Wednesday, April 15, 2015

Advancements in Retinal Detachment Research Pave the Road to Better Visual Recovery

Editor's notes:

To read more about what is Retinal Detachment, how is it caused, what are the symptoms, and what are the suggested things to do, click here.

Retinal detachment was the first retinal pathology that could be managed with a surgical intervention. Dr Jules Gonin (pictured on the left - credit) came up with a solution to treat this condition. Before that, all patients with retinal detachment were doomed to blindness. His work from 1902 to 1921, when he recognized that a retinal break was the cause of a retinal detachment - and not a consequence as was largely believed those days - helped kickstart the specialty of retinal disease management. Though his technique, referred to as "ignipuncture", is now obsolete, his pioneering work laid the important foundation. Though his work did not gain recognition for quite some time, and was even opposed by many, he finally got his due in 1929 at the International Ophthalmology Congress in Amsterdam. Since then, his legacy has lived on in the eye hospital in Lausanne that bears his name, in the Gonin Medal awarded by the International Council of Ophthalmology, the Club Jules Gonin, and in a street named after his, the very street that he used to walk from home to the hospital every day.



Today, with management of retinal detachment that includes scleral buckle and vitrectomy, as many as ten percent of patients will ultimately suffer from permanent visual loss, usually due to the condition referred to as proliferative vitreoretinopathy (PVR).



Dr. Collen Cebulla
Though there are many theories regarding PVR formation and prevention, there are still unanswered questions about its causative factors. Dr. Collen Cebulla (picture on the left - credit) and a team of scientists at Ohio State University have been studying how retinal scar tissue develops in the hopes of stopping it before it can start. Supported by several KL2 grants from Ohio State’s Center for Clinical and Translational Science, Dr. Cebulla’s research is starting to reveal some answers.

The scientists & researchers have found more than 500 proteins that are produced following retinal detachment, many of which trigger the kind of inflammation that starts the scarring process. By identifying those proteins that are the most active, they can potentially begin developing experimental therapeutics that alter those proteins and hopefully either help promote tissue regeneration or inhibit scarring.
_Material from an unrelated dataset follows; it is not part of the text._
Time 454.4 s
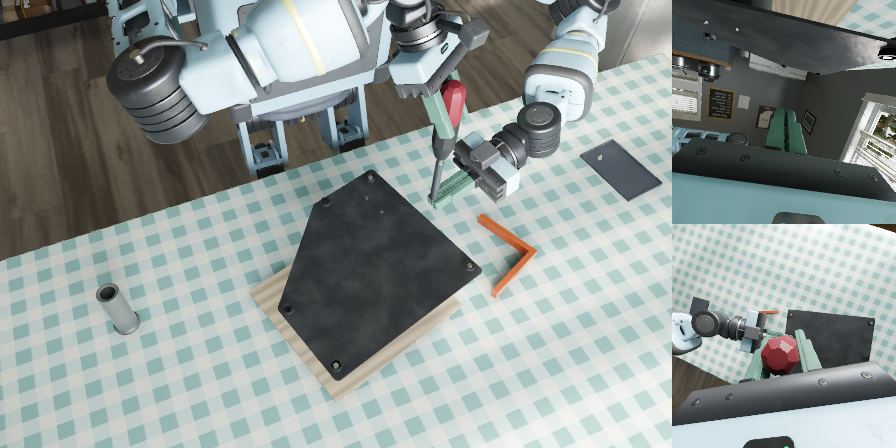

An estimated 57,000 people in the United States experience retinal detachment each year. The number is likely to be significantly more worldwide. The lifetime risk of developing a retinal detachment is about 1/300 and it remains a significant cause of legal blindness in the US, particularly if the macula has been damaged or if PVR develops, underscoring the need for better alternatives.

The scientists feel that the possible treatment options will not only help management of retinal detachment, but will also be helpful to people who have diseases like diabetes or macular degeneration. Having a non-surgical way to prevent retinal damage or help regenerate damaged tissue would impact millions of lives.
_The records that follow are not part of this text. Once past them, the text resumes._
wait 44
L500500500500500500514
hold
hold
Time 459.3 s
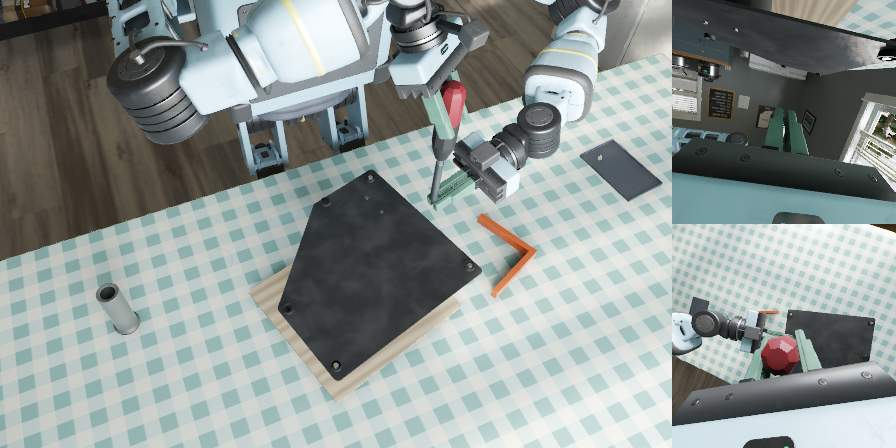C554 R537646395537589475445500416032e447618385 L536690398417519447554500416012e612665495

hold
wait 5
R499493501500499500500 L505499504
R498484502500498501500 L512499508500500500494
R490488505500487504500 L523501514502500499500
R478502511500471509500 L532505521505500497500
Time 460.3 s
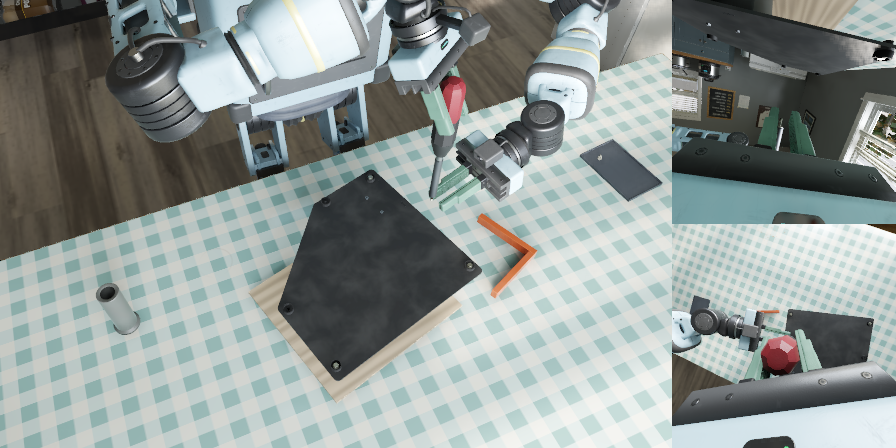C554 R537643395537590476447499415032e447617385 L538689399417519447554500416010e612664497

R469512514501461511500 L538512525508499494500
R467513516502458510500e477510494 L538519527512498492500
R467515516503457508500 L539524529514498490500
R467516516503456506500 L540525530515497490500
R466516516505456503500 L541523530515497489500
Dr. Cebulla’s identification of protein targets has been advanced significantly through the development of two novel animal models of retinal detachment. In order to identify the target proteins, she and her team developed a mouse model to conduct a proteomic study of how protein levels changed in response to retinal detachment. Using a technology called iTRAQ, the team was able to measure and monitor each individual protein to see how quantities changed over time, and then compare those to a control group.

With the target proteins identified, Dr. Cebulla then collaborated with neuroscientist Andy Fischer, PhD, at Ohio State’s College of Medicine, to develop the first ever chick model of retinal detachment. Chicks have a larger eye, making it easier for scientists to study the process of retinal detachment as well as the efficacy of experimental therapeutics versus smaller mammalian models. Unlike common mammalian models, chicks have good color vision, making their retinas rich in the type of cells found in a human eye.

Recently, Dr. Cebulla has started studying what happens inside the human eye after retinal detachment to supplement her observations from the animal models. During retinal detachment surgery, vitreous fluid is being collected from participating patients. Dr. Cebulla’s team will use the fluid sample, along with the patient’s blood to see how different proteins are being expressed.

Currently, the team has zeroed in on one protein in particular, and is testing a pharmacological agent that inhibits that protein to see if it can stop or slow the development of PVR and damage to the retina. They expect to have enough data to publish her next round of findings in just a few months.

Dr. Cebulla’s research is supported by The Ohio State Center for Clinical and Translational Science and the National Eye Institute.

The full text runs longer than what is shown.